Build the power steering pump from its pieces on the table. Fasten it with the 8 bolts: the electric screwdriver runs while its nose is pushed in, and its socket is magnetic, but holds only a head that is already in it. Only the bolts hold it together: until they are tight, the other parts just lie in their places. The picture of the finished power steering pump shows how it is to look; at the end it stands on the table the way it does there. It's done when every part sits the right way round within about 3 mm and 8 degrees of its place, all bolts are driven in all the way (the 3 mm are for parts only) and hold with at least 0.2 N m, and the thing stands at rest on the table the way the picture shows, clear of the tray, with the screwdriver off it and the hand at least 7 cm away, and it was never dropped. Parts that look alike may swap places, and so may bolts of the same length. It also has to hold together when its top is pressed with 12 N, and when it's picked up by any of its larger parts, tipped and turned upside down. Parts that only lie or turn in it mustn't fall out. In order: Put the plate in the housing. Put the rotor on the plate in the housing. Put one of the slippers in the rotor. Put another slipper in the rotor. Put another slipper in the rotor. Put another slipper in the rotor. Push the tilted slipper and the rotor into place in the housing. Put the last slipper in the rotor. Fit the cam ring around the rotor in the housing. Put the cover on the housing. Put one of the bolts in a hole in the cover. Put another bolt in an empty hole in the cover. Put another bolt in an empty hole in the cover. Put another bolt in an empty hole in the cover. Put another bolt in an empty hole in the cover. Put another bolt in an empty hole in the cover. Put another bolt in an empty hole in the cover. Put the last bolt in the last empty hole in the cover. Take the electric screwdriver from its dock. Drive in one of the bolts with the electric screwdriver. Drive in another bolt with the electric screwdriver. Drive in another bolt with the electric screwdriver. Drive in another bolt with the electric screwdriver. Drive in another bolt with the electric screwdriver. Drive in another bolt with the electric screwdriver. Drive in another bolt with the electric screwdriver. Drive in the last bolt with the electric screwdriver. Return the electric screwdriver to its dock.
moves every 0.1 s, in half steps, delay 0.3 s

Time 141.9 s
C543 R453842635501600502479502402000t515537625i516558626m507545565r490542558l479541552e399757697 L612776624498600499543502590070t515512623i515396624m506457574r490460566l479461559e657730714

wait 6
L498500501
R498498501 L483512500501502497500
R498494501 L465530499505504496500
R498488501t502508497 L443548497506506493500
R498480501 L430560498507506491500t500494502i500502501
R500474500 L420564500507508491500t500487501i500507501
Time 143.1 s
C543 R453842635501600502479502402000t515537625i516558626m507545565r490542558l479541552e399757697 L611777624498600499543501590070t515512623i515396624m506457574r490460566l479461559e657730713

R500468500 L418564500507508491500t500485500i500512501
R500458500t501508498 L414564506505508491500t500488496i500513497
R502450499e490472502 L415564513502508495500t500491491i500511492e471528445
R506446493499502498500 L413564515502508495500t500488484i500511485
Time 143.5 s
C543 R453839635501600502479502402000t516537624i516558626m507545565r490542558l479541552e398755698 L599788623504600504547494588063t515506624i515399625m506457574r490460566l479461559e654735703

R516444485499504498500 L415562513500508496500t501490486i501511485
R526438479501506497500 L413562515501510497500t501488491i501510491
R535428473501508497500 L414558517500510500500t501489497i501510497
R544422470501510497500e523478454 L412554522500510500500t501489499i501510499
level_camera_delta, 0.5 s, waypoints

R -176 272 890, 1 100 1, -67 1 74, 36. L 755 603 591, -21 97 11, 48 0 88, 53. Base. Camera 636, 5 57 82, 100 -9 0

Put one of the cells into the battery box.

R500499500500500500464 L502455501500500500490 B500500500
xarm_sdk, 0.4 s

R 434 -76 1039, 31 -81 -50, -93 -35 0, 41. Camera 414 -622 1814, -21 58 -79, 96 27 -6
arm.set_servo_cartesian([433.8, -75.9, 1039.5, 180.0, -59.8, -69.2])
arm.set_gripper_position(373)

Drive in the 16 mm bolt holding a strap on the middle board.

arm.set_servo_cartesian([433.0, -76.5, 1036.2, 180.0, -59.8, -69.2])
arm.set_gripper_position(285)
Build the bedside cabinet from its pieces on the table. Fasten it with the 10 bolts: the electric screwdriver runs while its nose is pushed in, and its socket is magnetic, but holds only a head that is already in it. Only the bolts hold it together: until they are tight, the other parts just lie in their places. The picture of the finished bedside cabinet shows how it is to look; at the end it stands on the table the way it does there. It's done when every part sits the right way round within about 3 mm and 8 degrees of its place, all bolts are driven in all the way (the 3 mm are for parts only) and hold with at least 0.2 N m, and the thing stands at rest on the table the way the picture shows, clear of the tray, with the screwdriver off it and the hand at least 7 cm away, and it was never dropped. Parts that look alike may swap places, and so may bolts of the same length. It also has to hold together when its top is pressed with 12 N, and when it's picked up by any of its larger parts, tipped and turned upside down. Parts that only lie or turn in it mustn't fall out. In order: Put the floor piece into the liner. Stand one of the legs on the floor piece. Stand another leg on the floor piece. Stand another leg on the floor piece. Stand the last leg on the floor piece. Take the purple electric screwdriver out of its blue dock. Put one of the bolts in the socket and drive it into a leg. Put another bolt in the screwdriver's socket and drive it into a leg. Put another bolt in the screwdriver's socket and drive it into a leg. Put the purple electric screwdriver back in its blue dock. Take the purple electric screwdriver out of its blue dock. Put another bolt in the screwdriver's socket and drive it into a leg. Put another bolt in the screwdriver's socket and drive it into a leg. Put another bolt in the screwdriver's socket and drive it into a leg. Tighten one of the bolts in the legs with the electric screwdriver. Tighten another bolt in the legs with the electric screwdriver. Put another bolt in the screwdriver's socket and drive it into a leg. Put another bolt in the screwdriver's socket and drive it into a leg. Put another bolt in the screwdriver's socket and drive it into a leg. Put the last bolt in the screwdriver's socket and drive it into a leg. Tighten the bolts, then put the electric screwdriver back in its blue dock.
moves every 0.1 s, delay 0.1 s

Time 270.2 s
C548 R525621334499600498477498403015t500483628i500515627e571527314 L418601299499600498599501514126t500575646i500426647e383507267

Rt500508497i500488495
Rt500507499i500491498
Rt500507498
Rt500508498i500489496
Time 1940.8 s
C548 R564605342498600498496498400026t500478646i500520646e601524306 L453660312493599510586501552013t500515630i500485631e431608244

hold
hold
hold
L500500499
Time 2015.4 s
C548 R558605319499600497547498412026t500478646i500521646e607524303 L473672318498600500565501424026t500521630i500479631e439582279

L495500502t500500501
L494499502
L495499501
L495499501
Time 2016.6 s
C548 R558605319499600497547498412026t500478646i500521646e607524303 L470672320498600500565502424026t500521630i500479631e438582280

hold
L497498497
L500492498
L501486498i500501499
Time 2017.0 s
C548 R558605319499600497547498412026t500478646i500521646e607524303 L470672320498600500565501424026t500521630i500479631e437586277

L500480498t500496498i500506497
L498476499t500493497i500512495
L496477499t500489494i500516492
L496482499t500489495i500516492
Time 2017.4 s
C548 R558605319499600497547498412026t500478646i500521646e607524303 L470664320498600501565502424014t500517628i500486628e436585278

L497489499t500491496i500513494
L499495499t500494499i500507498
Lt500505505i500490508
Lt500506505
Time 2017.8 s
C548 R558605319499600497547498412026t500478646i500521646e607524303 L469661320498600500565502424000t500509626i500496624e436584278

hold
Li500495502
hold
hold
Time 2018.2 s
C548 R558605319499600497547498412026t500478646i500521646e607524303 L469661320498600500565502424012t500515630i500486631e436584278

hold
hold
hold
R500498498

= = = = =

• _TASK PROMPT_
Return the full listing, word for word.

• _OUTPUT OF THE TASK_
Build the power steering pump from its pieces on the table. Fasten it with the 8 bolts: the electric screwdriver runs while its nose is pushed in, and its socket is magnetic, but holds only a head that is already in it. Only the bolts hold it together: until they are tight, the other parts just lie in their places. The picture of the finished power steering pump shows how it is to look; at the end it stands on the table the way it does there. It's done when every part sits the right way round within about 3 mm and 8 degrees of its place, all bolts are driven in all the way (the 3 mm are for parts only) and hold with at least 0.2 N m, and the thing stands at rest on the table the way the picture shows, clear of the tray, with the screwdriver off it and the hand at least 7 cm away, and it was never dropped. Parts that look alike may swap places, and so may bolts of the same length. It also has to hold together when its top is pressed with 12 N, and when it's picked up by any of its larger parts, tipped and turned upside down. Parts that only lie or turn in it mustn't fall out. In order: Put the plate in the housing. Put the rotor on the plate in the housing. Put one of the slippers in the rotor. Put another slipper in the rotor. Put another slipper in the rotor. Put another slipper in the rotor. Push the tilted slipper and the rotor into place in the housing. Put the last slipper in the rotor. Fit the cam ring around the rotor in the housing. Put the cover on the housing. Put one of the bolts in a hole in the cover. Put another bolt in an empty hole in the cover. Put another bolt in an empty hole in the cover. Put another bolt in an empty hole in the cover. Put another bolt in an empty hole in the cover. Put another bolt in an empty hole in the cover. Put another bolt in an empty hole in the cover. Put the last bolt in the last empty hole in the cover. Take the electric screwdriver from its dock. Drive in one of the bolts with the electric screwdriver. Drive in another bolt with the electric screwdriver. Drive in another bolt with the electric screwdriver. Drive in another bolt with the electric screwdriver. Drive in another bolt with the electric screwdriver. Drive in another bolt with the electric screwdriver. Drive in another bolt with the electric screwdriver. Drive in the last bolt with the electric screwdriver. Return the electric screwdriver to its dock.
moves every 0.1 s, in half steps, delay 0.3 s

Time 141.9 s
C543 R453842635501600502479502402000t515537625i516558626m507545565r490542558l479541552e399757697 L612776624498600499543502590070t515512623i515396624m506457574r490460566l479461559e657730714

wait 6
L498500501
R498498501 L483512500501502497500
R498494501 L465530499505504496500
R498488501t502508497 L443548497506506493500
R498480501 L430560498507506491500t500494502i500502501
R500474500 L420564500507508491500t500487501i500507501
Time 143.1 s
C543 R453842635501600502479502402000t515537625i516558626m507545565r490542558l479541552e399757697 L611777624498600499543501590070t515512623i515396624m506457574r490460566l479461559e657730713

R500468500 L418564500507508491500t500485500i500512501
R500458500t501508498 L414564506505508491500t500488496i500513497
R502450499e490472502 L415564513502508495500t500491491i500511492e471528445
R506446493499502498500 L413564515502508495500t500488484i500511485
Time 143.5 s
C543 R453839635501600502479502402000t516537624i516558626m507545565r490542558l479541552e398755698 L599788623504600504547494588063t515506624i515399625m506457574r490460566l479461559e654735703

R516444485499504498500 L415562513500508496500t501490486i501511485
R526438479501506497500 L413562515501510497500t501488491i501510491
R535428473501508497500 L414558517500510500500t501489497i501510497
R544422470501510497500e523478454 L412554522500510500500t501489499i501510499
level_camera_delta, 0.5 s, waypoints

R -176 272 890, 1 100 1, -67 1 74, 36. L 755 603 591, -21 97 11, 48 0 88, 53. Base. Camera 636, 5 57 82, 100 -9 0

Put one of the cells into the battery box.

R500499500500500500464 L502455501500500500490 B500500500
xarm_sdk, 0.4 s

R 434 -76 1039, 31 -81 -50, -93 -35 0, 41. Camera 414 -622 1814, -21 58 -79, 96 27 -6
arm.set_servo_cartesian([433.8, -75.9, 1039.5, 180.0, -59.8, -69.2])
arm.set_gripper_position(373)

Drive in the 16 mm bolt holding a strap on the middle board.

arm.set_servo_cartesian([433.0, -76.5, 1036.2, 180.0, -59.8, -69.2])
arm.set_gripper_position(285)
Build the bedside cabinet from its pieces on the table. Fasten it with the 10 bolts: the electric screwdriver runs while its nose is pushed in, and its socket is magnetic, but holds only a head that is already in it. Only the bolts hold it together: until they are tight, the other parts just lie in their places. The picture of the finished bedside cabinet shows how it is to look; at the end it stands on the table the way it does there. It's done when every part sits the right way round within about 3 mm and 8 degrees of its place, all bolts are driven in all the way (the 3 mm are for parts only) and hold with at least 0.2 N m, and the thing stands at rest on the table the way the picture shows, clear of the tray, with the screwdriver off it and the hand at least 7 cm away, and it was never dropped. Parts that look alike may swap places, and so may bolts of the same length. It also has to hold together when its top is pressed with 12 N, and when it's picked up by any of its larger parts, tipped and turned upside down. Parts that only lie or turn in it mustn't fall out. In order: Put the floor piece into the liner. Stand one of the legs on the floor piece. Stand another leg on the floor piece. Stand another leg on the floor piece. Stand the last leg on the floor piece. Take the purple electric screwdriver out of its blue dock. Put one of the bolts in the socket and drive it into a leg. Put another bolt in the screwdriver's socket and drive it into a leg. Put another bolt in the screwdriver's socket and drive it into a leg. Put the purple electric screwdriver back in its blue dock. Take the purple electric screwdriver out of its blue dock. Put another bolt in the screwdriver's socket and drive it into a leg. Put another bolt in the screwdriver's socket and drive it into a leg. Put another bolt in the screwdriver's socket and drive it into a leg. Tighten one of the bolts in the legs with the electric screwdriver. Tighten another bolt in the legs with the electric screwdriver. Put another bolt in the screwdriver's socket and drive it into a leg. Put another bolt in the screwdriver's socket and drive it into a leg. Put another bolt in the screwdriver's socket and drive it into a leg. Put the last bolt in the screwdriver's socket and drive it into a leg. Tighten the bolts, then put the electric screwdriver back in its blue dock.
moves every 0.1 s, delay 0.1 s

Time 270.2 s
C548 R525621334499600498477498403015t500483628i500515627e571527314 L418601299499600498599501514126t500575646i500426647e383507267

Rt500508497i500488495
Rt500507499i500491498
Rt500507498
Rt500508498i500489496
Time 1940.8 s
C548 R564605342498600498496498400026t500478646i500520646e601524306 L453660312493599510586501552013t500515630i500485631e431608244

hold
hold
hold
L500500499
Time 2015.4 s
C548 R558605319499600497547498412026t500478646i500521646e607524303 L473672318498600500565501424026t500521630i500479631e439582279

L495500502t500500501
L494499502
L495499501
L495499501
Time 2016.6 s
C548 R558605319499600497547498412026t500478646i500521646e607524303 L470672320498600500565502424026t500521630i500479631e438582280

hold
L497498497
L500492498
L501486498i500501499
Time 2017.0 s
C548 R558605319499600497547498412026t500478646i500521646e607524303 L470672320498600500565501424026t500521630i500479631e437586277

L500480498t500496498i500506497
L498476499t500493497i500512495
L496477499t500489494i500516492
L496482499t500489495i500516492
Time 2017.4 s
C548 R558605319499600497547498412026t500478646i500521646e607524303 L470664320498600501565502424014t500517628i500486628e436585278

L497489499t500491496i500513494
L499495499t500494499i500507498
Lt500505505i500490508
Lt500506505
Time 2017.8 s
C548 R558605319499600497547498412026t500478646i500521646e607524303 L469661320498600500565502424000t500509626i500496624e436584278

hold
Li500495502
hold
hold
Time 2018.2 s
C548 R558605319499600497547498412026t500478646i500521646e607524303 L469661320498600500565502424012t500515630i500486631e436584278

hold
hold
hold
R500498498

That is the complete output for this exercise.